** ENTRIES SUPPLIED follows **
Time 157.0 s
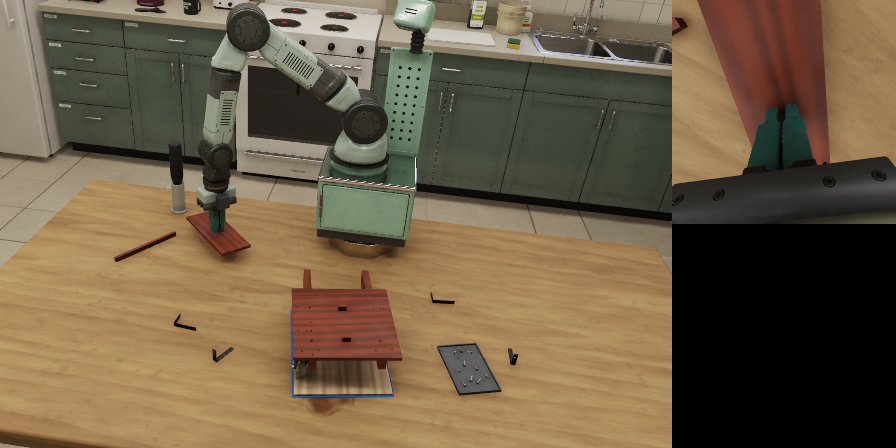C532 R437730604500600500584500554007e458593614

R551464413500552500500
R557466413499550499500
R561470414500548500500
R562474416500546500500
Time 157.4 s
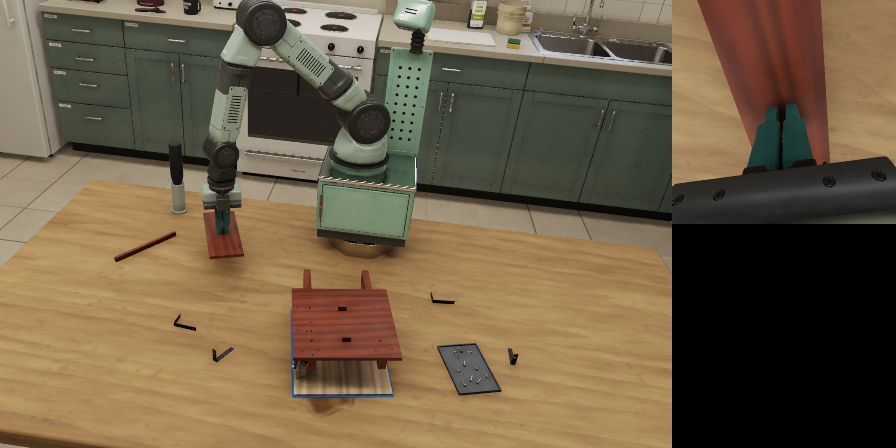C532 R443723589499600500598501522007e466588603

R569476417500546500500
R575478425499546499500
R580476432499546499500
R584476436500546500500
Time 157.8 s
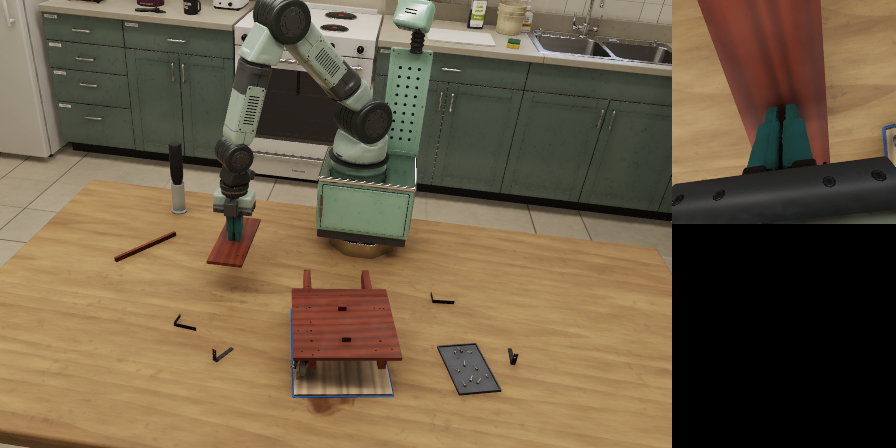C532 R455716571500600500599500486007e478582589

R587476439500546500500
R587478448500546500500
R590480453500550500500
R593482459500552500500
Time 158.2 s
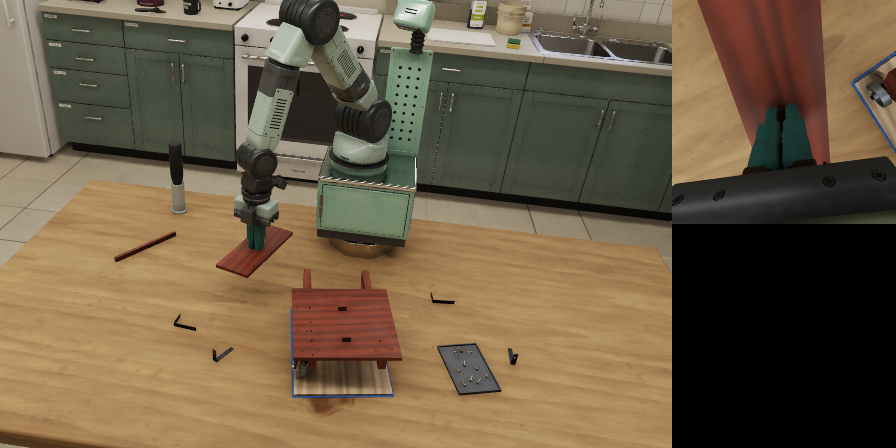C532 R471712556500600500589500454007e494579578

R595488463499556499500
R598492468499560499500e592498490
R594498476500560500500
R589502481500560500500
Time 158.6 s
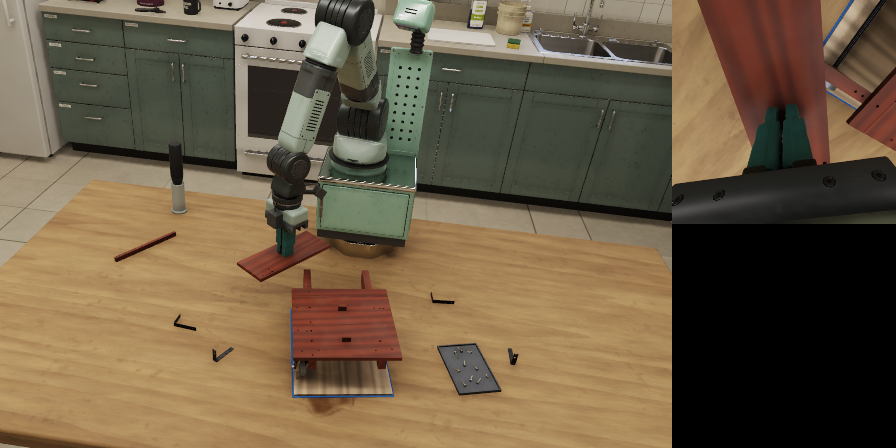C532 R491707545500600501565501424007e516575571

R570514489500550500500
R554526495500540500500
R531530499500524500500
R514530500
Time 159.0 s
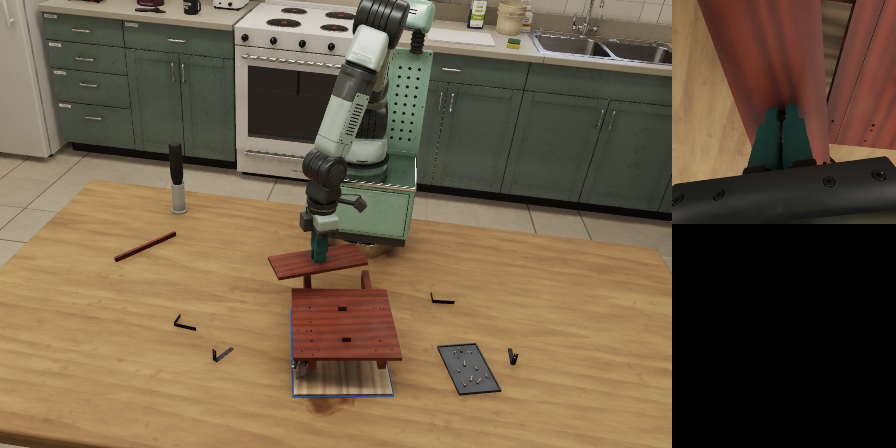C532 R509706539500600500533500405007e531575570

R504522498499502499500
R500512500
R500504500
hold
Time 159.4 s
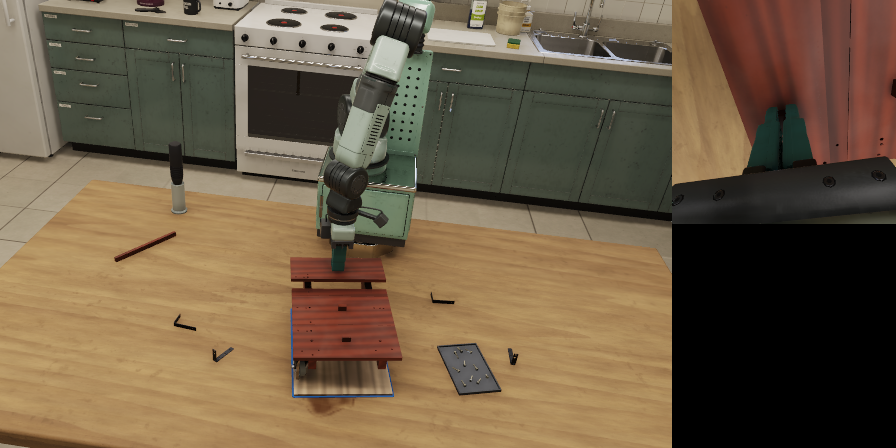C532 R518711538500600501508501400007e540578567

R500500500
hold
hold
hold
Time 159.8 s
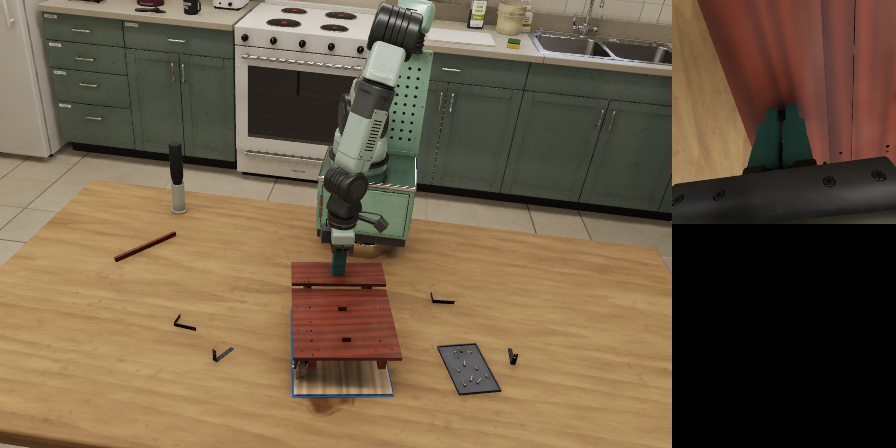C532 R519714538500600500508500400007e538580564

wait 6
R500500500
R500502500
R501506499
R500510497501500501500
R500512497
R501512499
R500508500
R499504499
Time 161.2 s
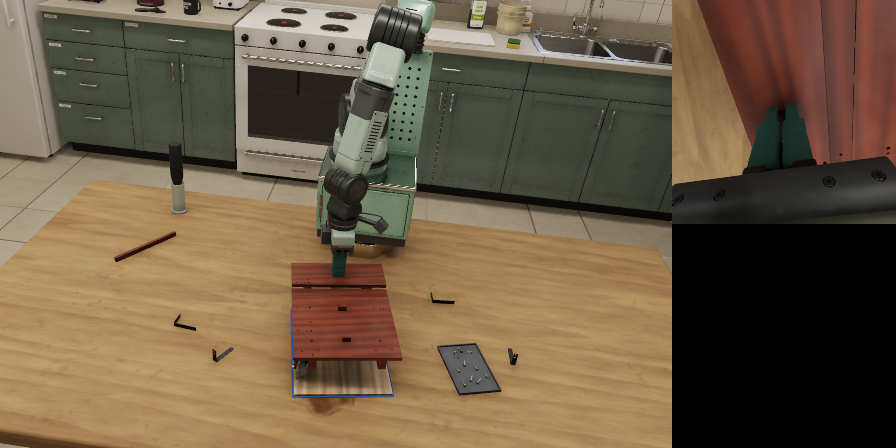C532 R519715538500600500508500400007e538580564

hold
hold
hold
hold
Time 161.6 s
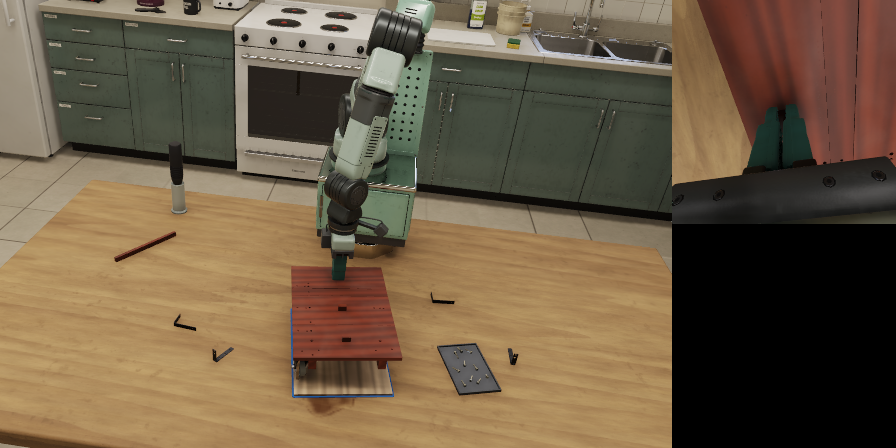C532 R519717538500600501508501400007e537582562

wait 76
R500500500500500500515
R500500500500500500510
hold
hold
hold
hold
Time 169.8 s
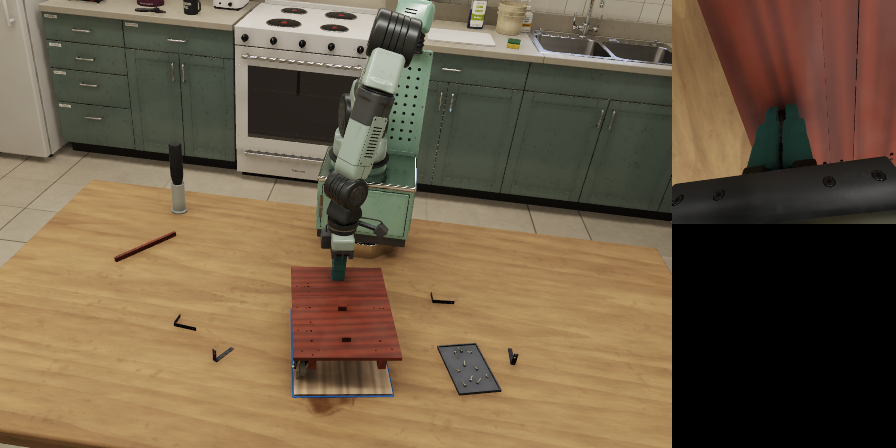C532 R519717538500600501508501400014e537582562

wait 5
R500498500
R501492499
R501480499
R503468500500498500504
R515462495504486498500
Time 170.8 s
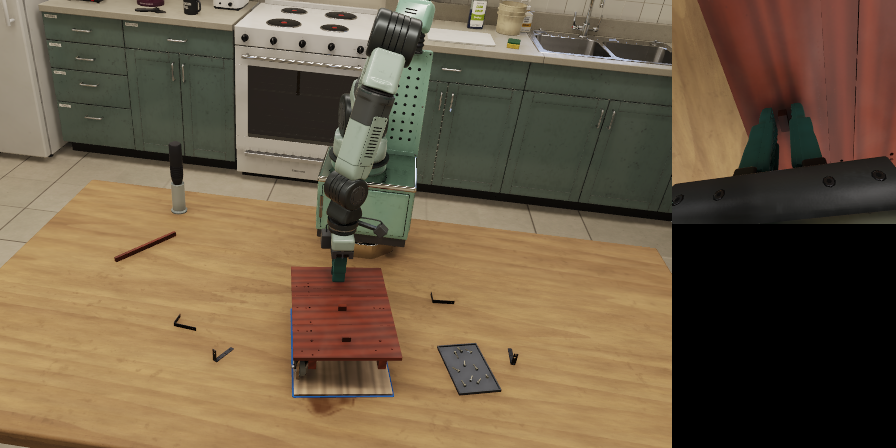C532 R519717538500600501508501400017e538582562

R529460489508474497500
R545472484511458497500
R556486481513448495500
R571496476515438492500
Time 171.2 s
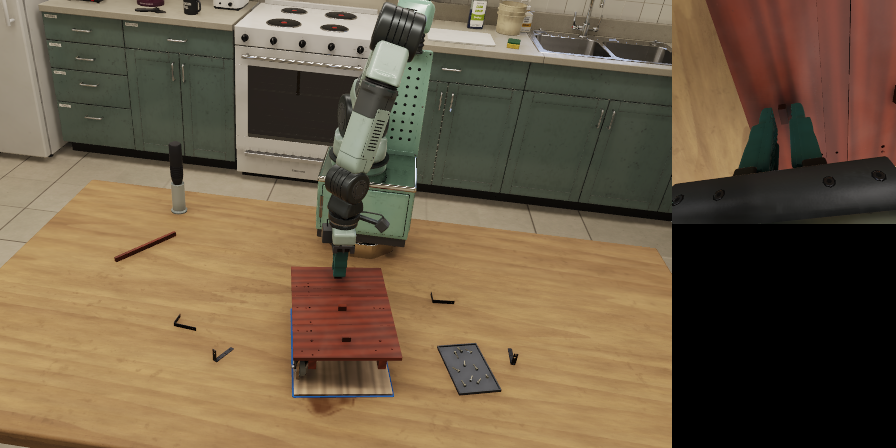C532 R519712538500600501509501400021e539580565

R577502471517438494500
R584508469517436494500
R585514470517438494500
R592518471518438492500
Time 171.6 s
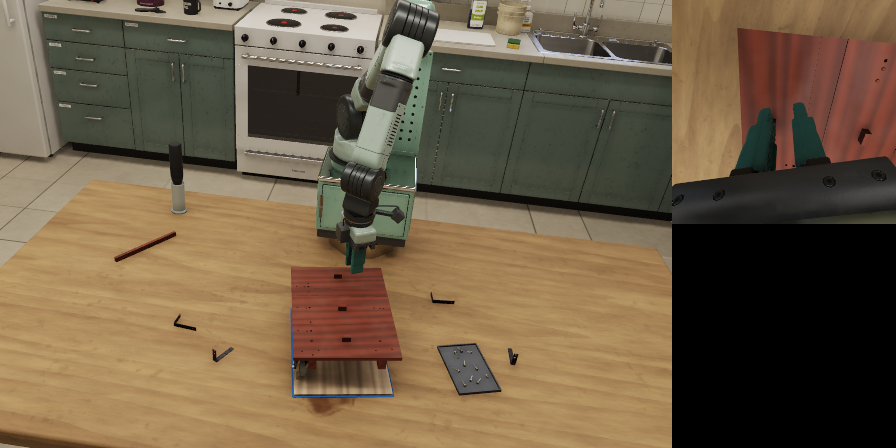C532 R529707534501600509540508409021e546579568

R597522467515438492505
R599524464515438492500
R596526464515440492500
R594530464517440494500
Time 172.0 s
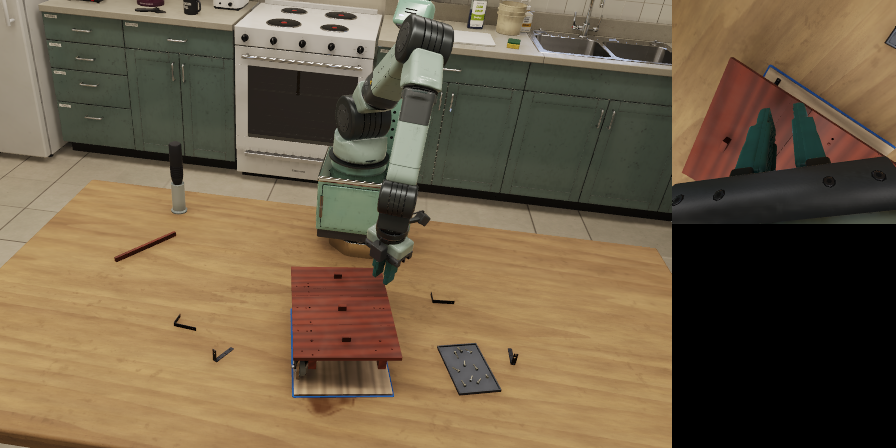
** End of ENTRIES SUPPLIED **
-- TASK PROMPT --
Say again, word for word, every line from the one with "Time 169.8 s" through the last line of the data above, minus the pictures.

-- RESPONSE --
Time 169.8 s
C532 R519717538500600501508501400014e537582562

wait 5
R500498500
R501492499
R501480499
R503468500500498500504
R515462495504486498500
Time 170.8 s
C532 R519717538500600501508501400017e538582562

R529460489508474497500
R545472484511458497500
R556486481513448495500
R571496476515438492500
Time 171.2 s
C532 R519712538500600501509501400021e539580565

R577502471517438494500
R584508469517436494500
R585514470517438494500
R592518471518438492500
Time 171.6 s
C532 R529707534501600509540508409021e546579568

R597522467515438492505
R599524464515438492500
R596526464515440492500
R594530464517440494500
Time 172.0 s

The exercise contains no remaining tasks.